Es música para los oídos de cualquier contribuyente y un chute de optimismo para los inversores. Y puedo pecar de ingenuo, pero creo que Peña realmente quiere cumplir con ese pacto. Sin embargo, las dudas aparecen inevitablemente cuando entramos en los detalles, en esos resbalosos espacios en los que hay que convertir las palabras en hechos, donde habitan los demonios de la prebenda y la corrupción política.
Santiago Peña tiene de entrada un desafío financiero mayúsculo. Hay deudas impagas con empresas constructoras, farmacéuticas y proveedores en general, por entre USD 400 y 600 millones. Le urge pagarles a las primeras para que no se paralicen las obras públicas en curso, y a las segundas para que no se corte el suministro de medicamentos. Ya están hablando de tomar una nueva deuda por no menos de USD 500 millones.
A eso debe sumarle el agujero que se registra en Educación, de USD 450 millones, para cubrir gastos básicos del año próximo. (Recordemos que en un mes más Peña debe presentar al Congreso su proyecto de presupuesto 2024).
Y como guinda para tan onerosa torta, desfilan los pedidos de aumento presupuestario para el Ministerio Público, el Congreso y otros adicionales, como los más de G. 100.000 millones que pretenden repartir entre soldados del golpe del 89, y la promesa cartista –defendida por el ahora ministro Enrique Riera– de indemnizar a ex funcionarios de las empresas contratistas de Itaipú por más de USD 900 millones.

Nuestro joven presidente tiene además el desafío de corregir el despelote salarial que hay en el Estado, donde la directora general de un hospital público gana G. 12 millones, un extensionista agropecuario menos de cuatro millones y una asistente de prensa para el Despacho de la Primera Dama entre G. 24 y 37 millones, colgada del presupuesto de alguna binacional.
Una absurda nómina pública que mantiene a políticos inútiles y carentes de la más básica formación técnica como consejeros de una hidroeléctrica, con salarios escandalosos de entre G. 85 y 100 millones mensuales, mientras que profesionales con títulos de posgrado de las mejores universidades del mundo solo pueden aspirar a ocupar un cargo de asistente de cátedra de alguna universidad pública con dos o tres salarios mínimos.
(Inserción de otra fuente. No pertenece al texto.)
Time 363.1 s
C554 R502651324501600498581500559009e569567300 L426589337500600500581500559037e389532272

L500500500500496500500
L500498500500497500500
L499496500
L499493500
Estos son los absurdos y vergonzosos detalles con los que Peña debe lidiar para conseguir hacer más eficiente el gasto público. Para colmo, apenas tuvo acceso a la lapicera presidencial, empezaron las presiones de la jauría cartista que denuncia los salarios ridículamente altos con los que están enganchados sus pares abdistas; pero, no para que se eliminen esos curros inventados como parte de la prebenda republicana, sino para acelerar el relevo. No les indigna el malgasto, solo estar fuera del reparto.
Por supuesto que para cambiar semejante culebrón financiero no basta con las buenas intenciones de nuestro joven presidente. Para modificar una sola coma de las leyes perpetradas para proteger esa parasitosis partidaria, Peña tendrá que lograr acuerdos, suscribir pactos y, a menudo, hacer demostraciones claras de que es quien esgrime la pluma del poder.
Nuestro novel presidente asume con promesas que entusiasman, pero como ex ministro de Hacienda sabe que el entusiasmo se esfuma rápidamente si no hay acciones que prueben que el discurso no es solo eso. Llega al poder con un gabinete compartido, con pocas figuras de su elección personal y demasiadas vinculadas a su padrino político y al batallón de alpinistas que le rinden pleitesía a este.
Peña no tiene mucho tiempo. Cartes quiere vendetta y sus correligionarios políticos lucrar con el Estado. Las mayorías coyunturales en el Congreso y el pulgar arriba de las élites pueden cambiar de la noche a la mañana. Necesita acelerar al máximo las reformas, dar señales de cambio en el funcionamiento del aparato público y ganarse la confianza de esa mayoría que no le votó. Peña tiene que empezar a escribir su propia historia, una muy diferente a la de su mentor. O así esperamos que sea, por su bien y el nuestro.